Beijing (ANTARA News) - Sekelompok intelektual China menyeru pemerintah segera menerapkan reformasi politik dan menghormati hak asasi manusia, atau menghadapi risiko pecahnya revolusi berdarah.

Melalui sebuah surat terbuka, 71 akademisi top China mengingatkan semakin tidak seimbangnya perekonomiann telah memicu kekerasan sosial dan pemberontakan bisa meledak jika reformasi tidak segera diterapkan, kata Hu Xingdou, salah seorang akademisi yang menandatangani petisi itu, kepada AFP, Senin ini.

"Bila reformasi sistematis yang mendesak dan diinginkan masyarakat China mengalami kemunduran dan stagnasi, maka korupsi dan ketidakpuasan sosial akan mendidihkan satu titik krisis," bunyi surat yang dipostoing via Internet pekan lalu itu.

"China sekali lagi akan kehilangan kesempatan mencapai reformasi damai dan tergelincir kepada gejolak serta kekacauan akibat revolusi berdarah."

Dokumen itu mengingatkan orang pada Piagam 08 yang merupakan seruan berani bagi reformasi politik pada 2008 yang sebagian besar ditulis pembangkang politik Liu Xiaobo.
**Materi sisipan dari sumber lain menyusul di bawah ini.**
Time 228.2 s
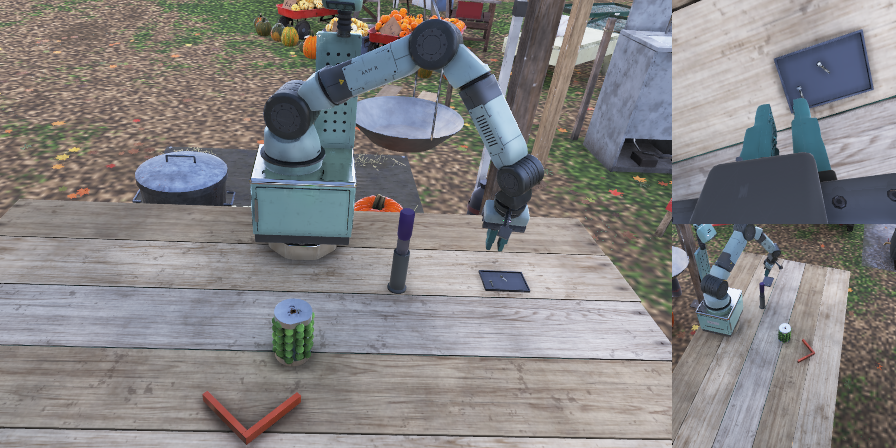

Liu dijatuhi hukuman penjara 11 tahun karena tuduhan subversi. Pada 2010, Liu dianugerahi Hadiah Nobel Perdamaian, yang membuat marah para penguasa komunis China.

Jika pada Piagam 08 para pengaju petisi terang-terangan menginginkan demokrasi ala Barat, maka pada petisi terakhir ini para aktivias hanya mendesak Partai Komunis menerapkan sepenuhnya kebebasan berbicara, kebebasan pers dan berorganisasi.

"Sekali saja kita melawan gelombang demokrasi, hak asasi manusia, aturan perundang-udangan dan pemerintahan konstitusional, maka rakyat akan mengalami malapetaka dan stabilitas sosial politik mustahil tercipta," kata petisi itu.

Hu, ekonom terkemuka dari Institut Teknologi Beijing mengatakan bahwa sebagian besar yang menandatangani petisi adalah para akademisi yang bekerja untuk pemerintah.

Dia menepis kemungkinan penguasa akan melancarkan perburuan kepada mereka, dan menambahkan bahwa petisi itu ditata dalam rangka mendukung janji pemimpin baru China Xi Jinping untuk menegakkan hukum dan mengendalikan partai yang citranya memburuk akibat serangkaian skandal suap.

"Surat kami lebih bersahabat, rasional dan berjenjang... ini adalah tanggapan atas pidato Sekretaris Jenderal Xi Jinping yang berjanji menerapkan kewenangan konstitusional. Jadi surat ini tidak sama dengan Piagam 08," kata Hu seperti dikutip AFP.